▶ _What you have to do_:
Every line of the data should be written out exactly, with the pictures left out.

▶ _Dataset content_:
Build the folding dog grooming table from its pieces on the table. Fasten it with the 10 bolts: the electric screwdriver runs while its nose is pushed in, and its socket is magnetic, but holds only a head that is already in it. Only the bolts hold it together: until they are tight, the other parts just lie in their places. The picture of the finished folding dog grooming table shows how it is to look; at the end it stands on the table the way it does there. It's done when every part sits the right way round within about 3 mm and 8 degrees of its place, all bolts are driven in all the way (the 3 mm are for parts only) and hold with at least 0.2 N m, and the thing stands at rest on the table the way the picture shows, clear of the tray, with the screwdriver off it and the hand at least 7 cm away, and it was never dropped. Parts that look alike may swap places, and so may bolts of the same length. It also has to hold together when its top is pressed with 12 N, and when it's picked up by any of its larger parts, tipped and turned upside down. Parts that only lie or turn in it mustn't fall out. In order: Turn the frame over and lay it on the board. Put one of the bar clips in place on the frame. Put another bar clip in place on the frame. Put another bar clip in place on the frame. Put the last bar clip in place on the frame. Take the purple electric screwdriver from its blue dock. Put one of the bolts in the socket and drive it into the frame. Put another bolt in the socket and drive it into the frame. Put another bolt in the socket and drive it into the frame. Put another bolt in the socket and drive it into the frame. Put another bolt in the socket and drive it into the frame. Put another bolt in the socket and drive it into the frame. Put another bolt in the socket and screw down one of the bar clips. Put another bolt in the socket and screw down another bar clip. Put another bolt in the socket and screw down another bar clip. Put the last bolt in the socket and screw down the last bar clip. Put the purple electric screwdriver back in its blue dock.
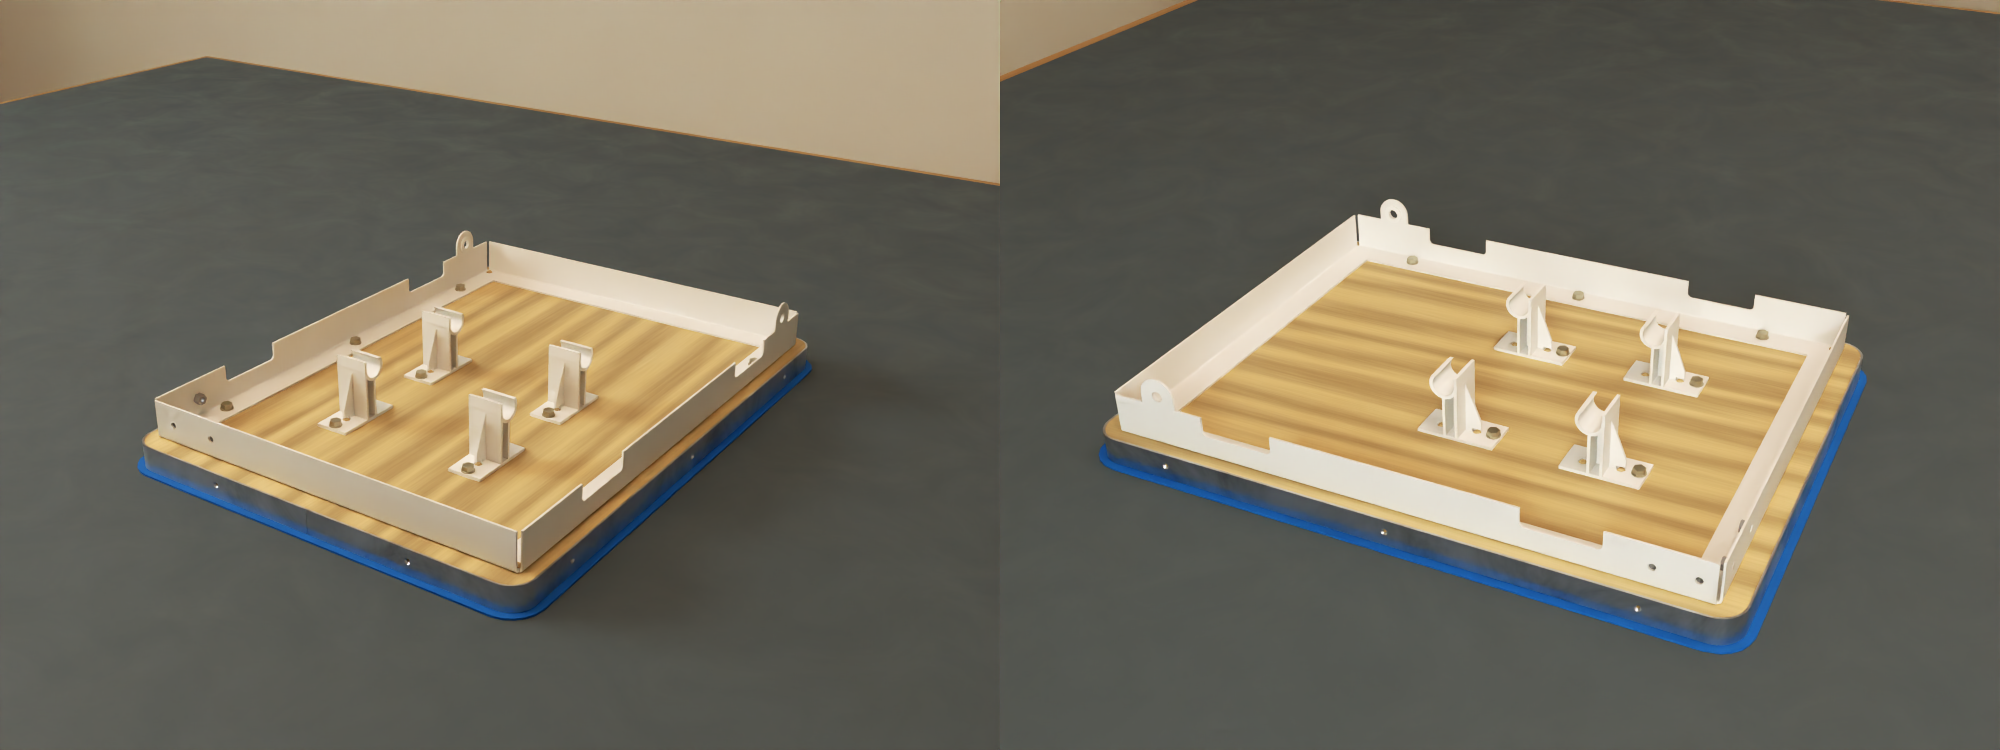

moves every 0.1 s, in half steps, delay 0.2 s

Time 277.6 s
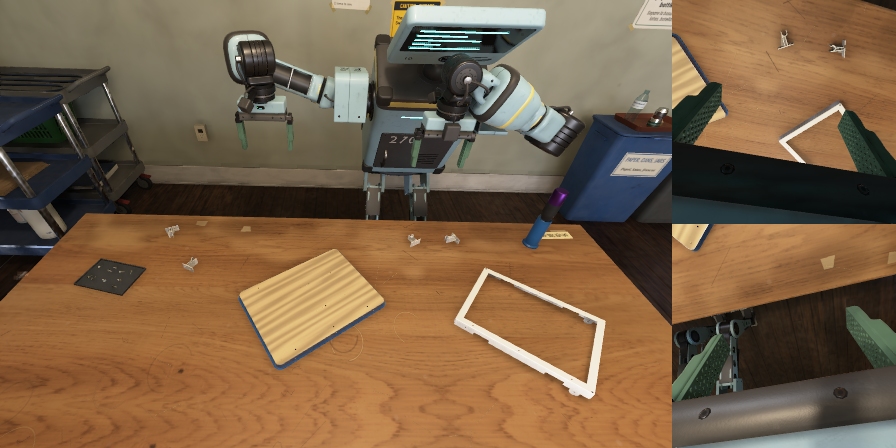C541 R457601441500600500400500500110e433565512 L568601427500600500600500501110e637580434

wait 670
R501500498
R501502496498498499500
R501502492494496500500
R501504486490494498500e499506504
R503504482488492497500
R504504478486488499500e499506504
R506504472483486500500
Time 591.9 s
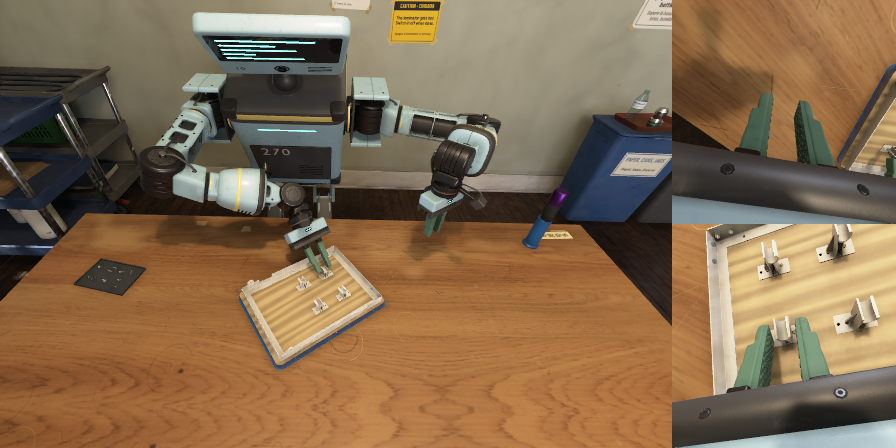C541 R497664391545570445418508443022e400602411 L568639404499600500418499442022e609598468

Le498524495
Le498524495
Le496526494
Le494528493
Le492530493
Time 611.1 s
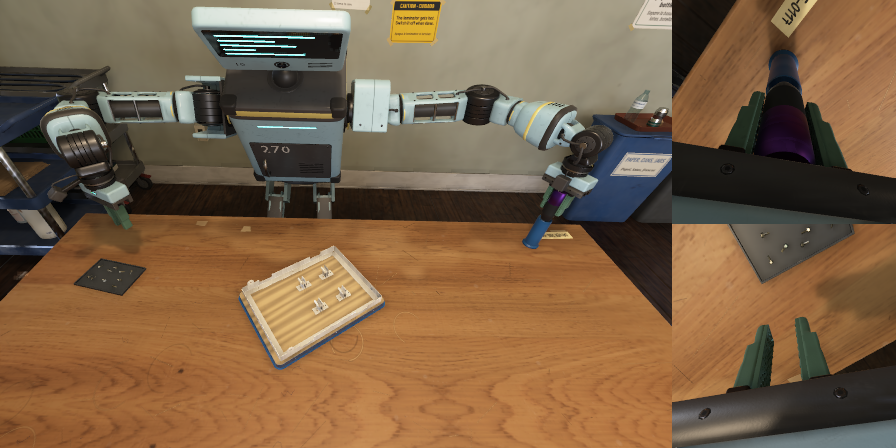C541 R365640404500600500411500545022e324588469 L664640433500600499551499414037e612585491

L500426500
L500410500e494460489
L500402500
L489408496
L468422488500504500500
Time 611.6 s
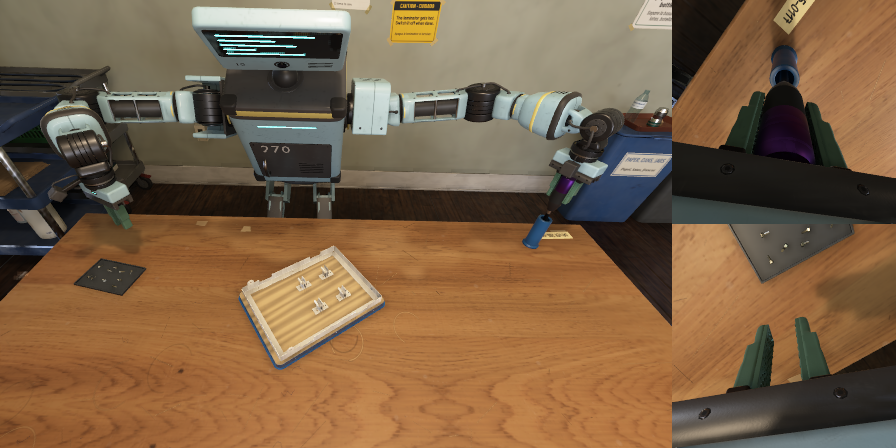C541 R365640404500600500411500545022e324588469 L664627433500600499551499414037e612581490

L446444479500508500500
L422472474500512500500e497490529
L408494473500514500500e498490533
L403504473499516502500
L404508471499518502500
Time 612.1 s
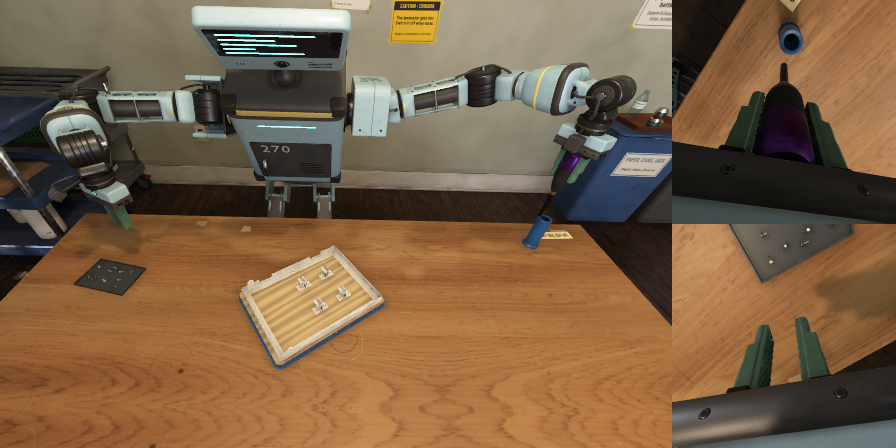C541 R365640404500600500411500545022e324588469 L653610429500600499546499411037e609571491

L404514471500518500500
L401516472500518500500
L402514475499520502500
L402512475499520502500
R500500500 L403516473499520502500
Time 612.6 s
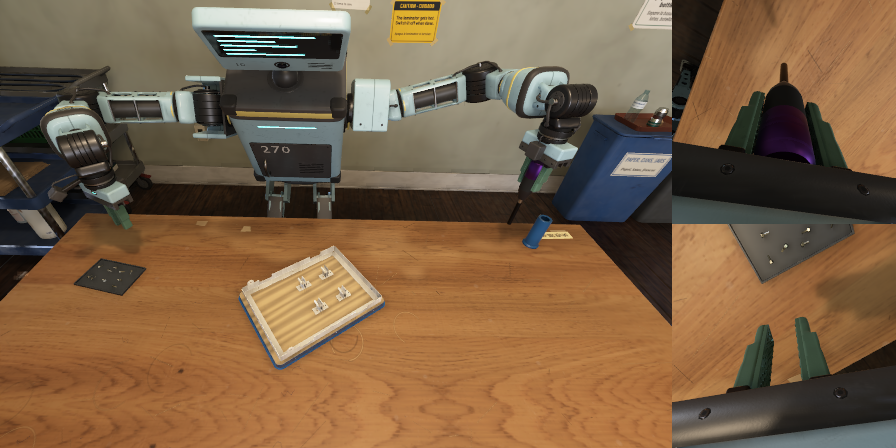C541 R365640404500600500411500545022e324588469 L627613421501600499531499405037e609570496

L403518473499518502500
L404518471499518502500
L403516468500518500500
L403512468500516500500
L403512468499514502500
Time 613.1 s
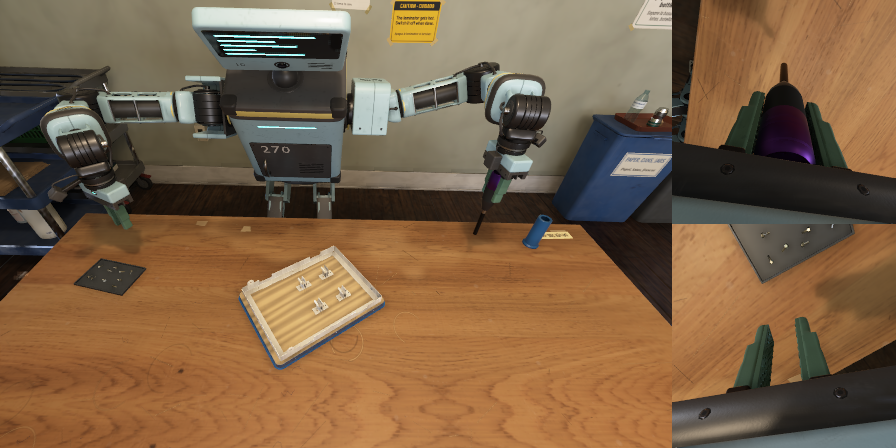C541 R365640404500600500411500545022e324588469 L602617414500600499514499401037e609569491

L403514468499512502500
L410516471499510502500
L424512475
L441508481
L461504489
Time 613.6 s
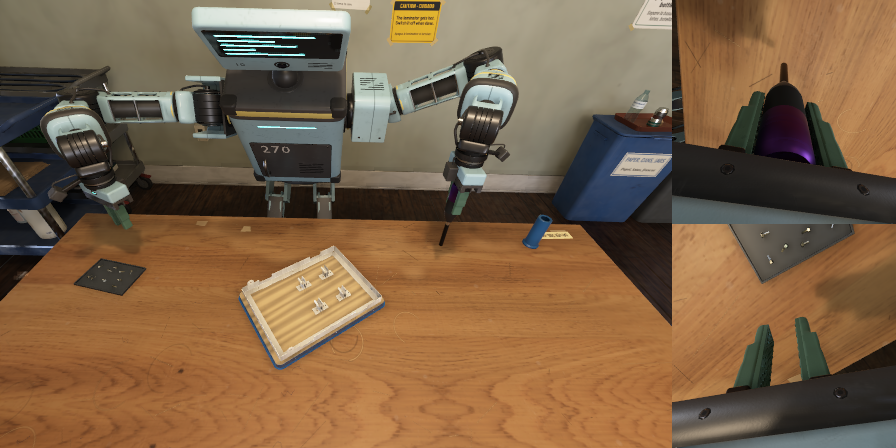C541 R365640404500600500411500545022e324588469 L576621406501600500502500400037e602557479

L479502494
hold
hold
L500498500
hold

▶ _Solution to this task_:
Build the folding dog grooming table from its pieces on the table. Fasten it with the 10 bolts: the electric screwdriver runs while its nose is pushed in, and its socket is magnetic, but holds only a head that is already in it. Only the bolts hold it together: until they are tight, the other parts just lie in their places. The picture of the finished folding dog grooming table shows how it is to look; at the end it stands on the table the way it does there. It's done when every part sits the right way round within about 3 mm and 8 degrees of its place, all bolts are driven in all the way (the 3 mm are for parts only) and hold with at least 0.2 N m, and the thing stands at rest on the table the way the picture shows, clear of the tray, with the screwdriver off it and the hand at least 7 cm away, and it was never dropped. Parts that look alike may swap places, and so may bolts of the same length. It also has to hold together when its top is pressed with 12 N, and when it's picked up by any of its larger parts, tipped and turned upside down. Parts that only lie or turn in it mustn't fall out. In order: Turn the frame over and lay it on the board. Put one of the bar clips in place on the frame. Put another bar clip in place on the frame. Put another bar clip in place on the frame. Put the last bar clip in place on the frame. Take the purple electric screwdriver from its blue dock. Put one of the bolts in the socket and drive it into the frame. Put another bolt in the socket and drive it into the frame. Put another bolt in the socket and drive it into the frame. Put another bolt in the socket and drive it into the frame. Put another bolt in the socket and drive it into the frame. Put another bolt in the socket and drive it into the frame. Put another bolt in the socket and screw down one of the bar clips. Put another bolt in the socket and screw down another bar clip. Put another bolt in the socket and screw down another bar clip. Put the last bolt in the socket and screw down the last bar clip. Put the purple electric screwdriver back in its blue dock.

moves every 0.1 s, in half steps, delay 0.2 s

Time 277.6 s
C541 R457601441500600500400500500110e433565512 L568601427500600500600500501110e637580434

wait 670
R501500498
R501502496498498499500
R501502492494496500500
R501504486490494498500e499506504
R503504482488492497500
R504504478486488499500e499506504
R506504472483486500500
Time 591.9 s
C541 R497664391545570445418508443022e400602411 L568639404499600500418499442022e609598468

Le498524495
Le498524495
Le496526494
Le494528493
Le492530493
Time 611.1 s
C541 R365640404500600500411500545022e324588469 L664640433500600499551499414037e612585491

L500426500
L500410500e494460489
L500402500
L489408496
L468422488500504500500
Time 611.6 s
C541 R365640404500600500411500545022e324588469 L664627433500600499551499414037e612581490

L446444479500508500500
L422472474500512500500e497490529
L408494473500514500500e498490533
L403504473499516502500
L404508471499518502500
Time 612.1 s
C541 R365640404500600500411500545022e324588469 L653610429500600499546499411037e609571491

L404514471500518500500
L401516472500518500500
L402514475499520502500
L402512475499520502500
R500500500 L403516473499520502500
Time 612.6 s
C541 R365640404500600500411500545022e324588469 L627613421501600499531499405037e609570496

L403518473499518502500
L404518471499518502500
L403516468500518500500
L403512468500516500500
L403512468499514502500
Time 613.1 s
C541 R365640404500600500411500545022e324588469 L602617414500600499514499401037e609569491

L403514468499512502500
L410516471499510502500
L424512475
L441508481
L461504489
Time 613.6 s
C541 R365640404500600500411500545022e324588469 L576621406501600500502500400037e602557479

L479502494
hold
hold
L500498500
hold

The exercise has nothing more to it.